Anzures, se murmuraba que vivían juntos y que ya tenían muchos años.
Un día el Prof.
Anzures y yo nos encontramos en el largo pasillo de la facultad, él siempre me
observaba, no supe que hacer, era incomodo, yo salía con su pareja y se
murmuraba de eso en la facultad, estaba seguro que él también lo sabía, cuando
nos encontramos en el pasillo él se detuvo frente a mí y me llamo por mi
nombre, me pregunto si podía hablar conmigo, yo solo le dije que no tenía
tiempo, él me dijo que no quería que yo saliera lastimado, que lo mejor que
podía hacer era alejarme porque si no sufriría, quizá tanto como él y se alejó.
Ya nunca volvió a verme, ni a decirme nada.
Por lo pronto su
pareja, me escribía mensajes al celular en donde me decía cuanto me amaba, que
si yo lo dejaba, no podría estar sin mí, que era su leoncito, que no había
nadie como yo, que lo nuestro era eterno, que si yo lo dejaba podría seguir
viviendo, pero que no podría disfrutar de esta vida. Yo me sentía halagado, me
sentía único y siempre estaba pendiente de él, cada vez que me enviaba mensajes
yo le contestaba, porque no quería se molestara conmigo. Sentía que lo amaba.
Yo sabía cuáles eran
sus debilidades y lo peor, sabia con qué personas se le iban los ojos, pues
existía en la facultad un detestable chico muy atractivo, que le provocaba y si
yo le daba rienda suelta a mis más oscuros pensamientos, podía imaginarlo en el
mismo hotel donde nos veíamos, con ese chico, más atractivo que yo si lo era, y
a mi amor le gustaba, lo sé.

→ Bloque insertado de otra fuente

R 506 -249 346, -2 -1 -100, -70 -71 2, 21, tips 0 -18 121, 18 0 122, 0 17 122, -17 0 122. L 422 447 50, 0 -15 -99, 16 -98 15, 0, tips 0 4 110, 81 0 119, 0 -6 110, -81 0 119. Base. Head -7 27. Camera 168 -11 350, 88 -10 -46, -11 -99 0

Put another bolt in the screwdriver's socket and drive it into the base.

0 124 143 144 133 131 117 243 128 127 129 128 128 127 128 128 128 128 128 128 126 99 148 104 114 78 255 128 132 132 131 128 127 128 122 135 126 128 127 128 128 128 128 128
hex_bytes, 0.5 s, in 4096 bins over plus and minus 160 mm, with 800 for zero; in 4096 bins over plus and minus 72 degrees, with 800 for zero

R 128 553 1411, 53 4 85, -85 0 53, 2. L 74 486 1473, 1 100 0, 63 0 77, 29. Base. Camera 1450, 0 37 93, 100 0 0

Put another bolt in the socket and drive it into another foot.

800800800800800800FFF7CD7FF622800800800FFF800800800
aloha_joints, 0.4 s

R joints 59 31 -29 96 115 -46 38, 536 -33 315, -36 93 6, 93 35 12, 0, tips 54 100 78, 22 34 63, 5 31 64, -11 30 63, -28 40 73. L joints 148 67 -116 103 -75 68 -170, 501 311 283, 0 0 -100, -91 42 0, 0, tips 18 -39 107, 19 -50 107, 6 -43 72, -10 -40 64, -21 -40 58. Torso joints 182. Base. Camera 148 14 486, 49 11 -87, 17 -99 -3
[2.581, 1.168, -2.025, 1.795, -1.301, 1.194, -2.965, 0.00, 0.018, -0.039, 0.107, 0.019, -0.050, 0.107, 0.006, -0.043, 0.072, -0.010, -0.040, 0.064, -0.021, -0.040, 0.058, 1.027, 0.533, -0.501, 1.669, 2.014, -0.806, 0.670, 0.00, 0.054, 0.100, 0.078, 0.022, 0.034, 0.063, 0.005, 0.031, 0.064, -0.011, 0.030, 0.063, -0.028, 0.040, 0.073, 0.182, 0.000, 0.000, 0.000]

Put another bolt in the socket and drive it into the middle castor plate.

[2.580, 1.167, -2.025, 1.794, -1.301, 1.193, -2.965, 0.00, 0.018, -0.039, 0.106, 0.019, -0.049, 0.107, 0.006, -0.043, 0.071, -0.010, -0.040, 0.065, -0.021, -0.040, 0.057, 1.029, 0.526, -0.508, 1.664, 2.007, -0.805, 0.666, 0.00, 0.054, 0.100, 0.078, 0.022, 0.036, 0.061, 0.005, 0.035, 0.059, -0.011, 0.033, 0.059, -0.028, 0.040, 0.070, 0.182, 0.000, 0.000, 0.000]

Yo siempre
lo pensé, que ese chico era una jotita, cursaba su primer semestre en la
facultad y al parecer no tenía ni dieciocho años, muy bien formado, pero con un
look un tanto andrógino.
Cierto fin de semana,
en el día que acostumbrábamos vernos me cancelo y me dijo que tenía que
realizar unos trámites y no nos vimos. El siguiente lunes, en ese pasquín tan
terrible, tan famoso en nuestro estado por sus notas amarillistas, apareció la
noticia en portada "Profesor de la Facultad de Psicología dando clases
privadas a uno de sus pupilos" La nota hablaba de un atractivo profesor y
de uno de sus alumnos, que los involucrados salían del hotel, cuando eran
sorprendidos por los padres del joven menor de edad, acompañados de la policía,
y que los tortolos ya tenían mucho tiempo saliendo juntos.
Después de eso, mi
profesor favorito, desapareció y no dio explicación alguna. Me sentí mal, pero al otro día cuando llegue a la
clase en su lugar llego un nuevo Profesor, más joven, mejor formado y con un
trasero fantástico, de pronto me sentí bien y en ese primer día de clase con el
nuevo profesor, participe mucho, lo cual llamo su atención y me comenzó a
lanzar miradas de aprobación.
Una nueva historia comenzó, con quien sería mi Profesor favorito.